How small is that mans penis or how huge are his fingers??
I guess he squished it down like a pool noodle, then couldn't do it in reverse with the swelling.
So you get warm beer?
Not if you go to a cold beach.
Well it's not like Yugoslavia can collapse again so why not ?
This is just a tiny amphora, the Greeks have this Japanese designer beat by about 3000 years
Hopefully these don't shatter as easily as the big ones ...
Obviously there's the but stuff, but isn't sticking the bottle in the sand bad anyway because it could lead to broken glass?
aaaaand the ER’s filling up.
But it is designed, to be stuck into the sand … designed to!! Why then shouldn't I think about sticking it into the sand at the beach, why?!
Because it is coarse and irritating and it gets everywhere.
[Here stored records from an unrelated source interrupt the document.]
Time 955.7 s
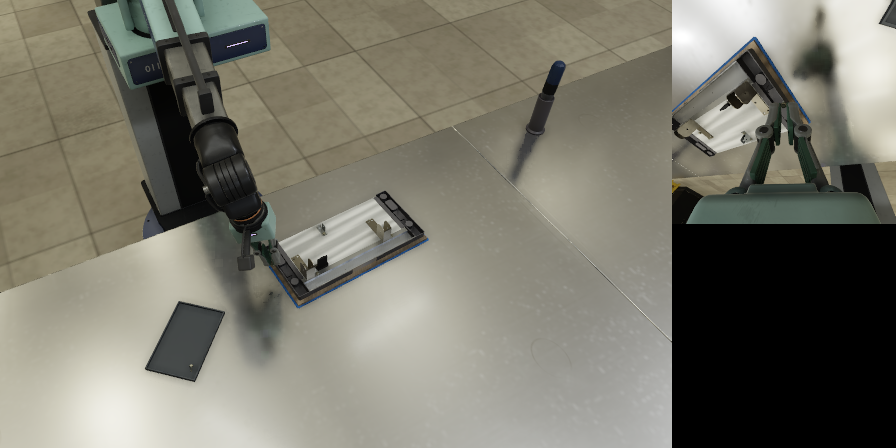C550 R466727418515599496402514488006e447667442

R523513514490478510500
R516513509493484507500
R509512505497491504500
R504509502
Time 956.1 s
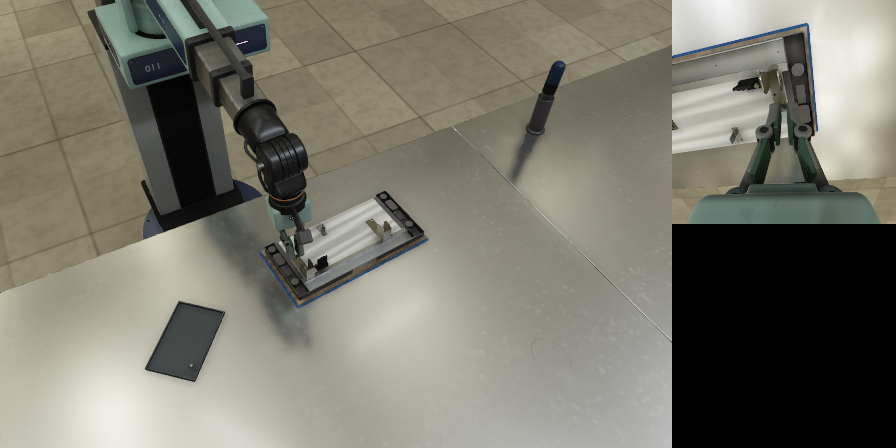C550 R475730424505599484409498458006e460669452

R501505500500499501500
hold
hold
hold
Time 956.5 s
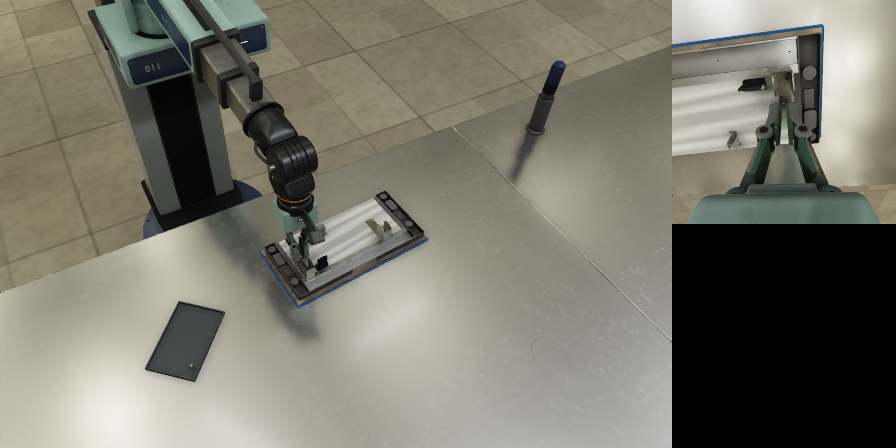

The message from the ER doctor suggest that ge expects people to put them in their butts, and advises that they not.
Not even of you fill it with epoxy first?
What are you doing step-brother?
Oh, you got the joke. Good for you.
https://en.wikipedia.org/wiki/Anti-humor
Sorry you didn't understand it.
See, the ER doctor has seen or heard of patients who stuck foreign objects up their buttholes to stimulate their colons for sexual gratification and it caused medical issues and he noticed that the bottle is shaped in such a way that it could be inserted into one's anus, so he is cautioning people not to do it for their safety.
Isn't it also probably dangerous in the sand?
Glass on the beach is always an asshole move.
Bruh, people put wine bottles up themselves, you think they need a torpedo shaped corona…. With its smooth taper… and bumps for extra pleasure…. Wait why am I at the liquor store?
Don’t forget lube. Might have some at checkout. They get it.
Someone buy only these Coronas and some lube and take a picture of the cashier’s reaction.
Sticking bottles up your ass may lead to unintended consequences such as causing the collapse of a country
context
Ik, just being cheeky. I’m a yum…. Practiced anal enjoyer lol
Where's fisting enthusiast when you need him?